Local Veterans Tell Students How It Was

WELLSBURG – Almost 40 years later, talking about his experiences in Vietnam and upon returning home still brings Jim Davis to tears.

Davis, a U.S. Marine Corps veteran of the Vietnam War, was among six local veterans who joined Sen. Jay Rockefeller, D-W.Va., at Brooke High School Monday for “Take a Veteran to School Day.”

Rockefeller, a member of the Senate Committee on Veterans’ Affairs, helped launch the program throughout the state last year.

The event brought together veterans from several branches of the military who served in combat from World War II to Operation Iraqi Freedom.

“We were the ‘baby killers,'” Davis said of the volatile reaction by protesters to Vietnam soldiers when they returned home. And with the U.S. currently embroiled in another divisive conflict, Davis urged the 40 or so students in attendance to write a different story this time around.

“Do not let that happen today … when you see a veteran, welcome them back with open arms.”

Warwood native Tom Innocenti recalled excitement rather than fear as a boy in the U.S. Army preparing to enter the Korean War – an experience he said robbed him of his innocence.

“My biggest fear was that the war would be over before I got there,” he said. “But that’s how it is when you’re young.”

Looking back, however, Innocenti said “the experience was wonderful.”

“I am a member of the most exclusive fraternity in the world,” he said of being a military veteran.

Jeremy Harrison is a veteran of both Operation Desert Storm and the current war in Iraq. He told students there was a “battalion of angels” watching over his unit as they built a bridge – under fire – to replace one blown up by Iraqi soldiers.
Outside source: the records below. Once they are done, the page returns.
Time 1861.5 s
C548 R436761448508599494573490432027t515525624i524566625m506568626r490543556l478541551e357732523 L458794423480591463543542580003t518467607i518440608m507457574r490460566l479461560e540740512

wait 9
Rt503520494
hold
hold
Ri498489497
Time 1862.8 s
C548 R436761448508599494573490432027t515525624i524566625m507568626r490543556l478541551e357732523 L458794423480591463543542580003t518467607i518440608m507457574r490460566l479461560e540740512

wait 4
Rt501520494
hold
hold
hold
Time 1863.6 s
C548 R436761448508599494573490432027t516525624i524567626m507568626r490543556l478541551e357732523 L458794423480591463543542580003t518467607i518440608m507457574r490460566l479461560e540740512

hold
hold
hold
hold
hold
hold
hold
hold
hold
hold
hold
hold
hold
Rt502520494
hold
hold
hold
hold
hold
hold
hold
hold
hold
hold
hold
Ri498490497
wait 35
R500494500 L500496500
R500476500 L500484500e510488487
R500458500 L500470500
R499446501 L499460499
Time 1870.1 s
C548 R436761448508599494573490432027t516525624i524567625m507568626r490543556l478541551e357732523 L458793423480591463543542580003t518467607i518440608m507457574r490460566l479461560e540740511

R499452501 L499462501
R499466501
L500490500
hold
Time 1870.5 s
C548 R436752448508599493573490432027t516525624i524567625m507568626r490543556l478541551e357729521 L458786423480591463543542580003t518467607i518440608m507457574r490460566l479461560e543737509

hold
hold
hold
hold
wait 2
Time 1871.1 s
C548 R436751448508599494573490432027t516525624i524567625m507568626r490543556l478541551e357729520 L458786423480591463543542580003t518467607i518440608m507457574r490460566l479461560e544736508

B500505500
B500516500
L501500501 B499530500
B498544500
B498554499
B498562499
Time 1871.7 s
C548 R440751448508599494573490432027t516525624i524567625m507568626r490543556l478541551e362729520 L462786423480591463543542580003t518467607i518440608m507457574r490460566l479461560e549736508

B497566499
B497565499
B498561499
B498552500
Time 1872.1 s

Today’s youth, he said, can learn much from the motivation that drives our military to answer the call to serve their country.

“There’s something inside that tells them they need to do something greater than what they are,” Harrison said. “That’s a great goal in life.”

Also on hand to share their stories were John Chernenko, a U.S. Army veteran of World War II and ex-POW who fought in the Battle of the Bulge; Bill Harris, a U.S. Navy veteran of World War II; and Gene Camilletti, who was trained as a medic in the U.S. Air Force during the Korean War.

Rockefeller, who noted there are 178,000 military veterans in West Virginia alone, said he can’t think of a better way to observe Veterans Day, which is Wednesday, than to honor the veterans in attendance and reach out to them.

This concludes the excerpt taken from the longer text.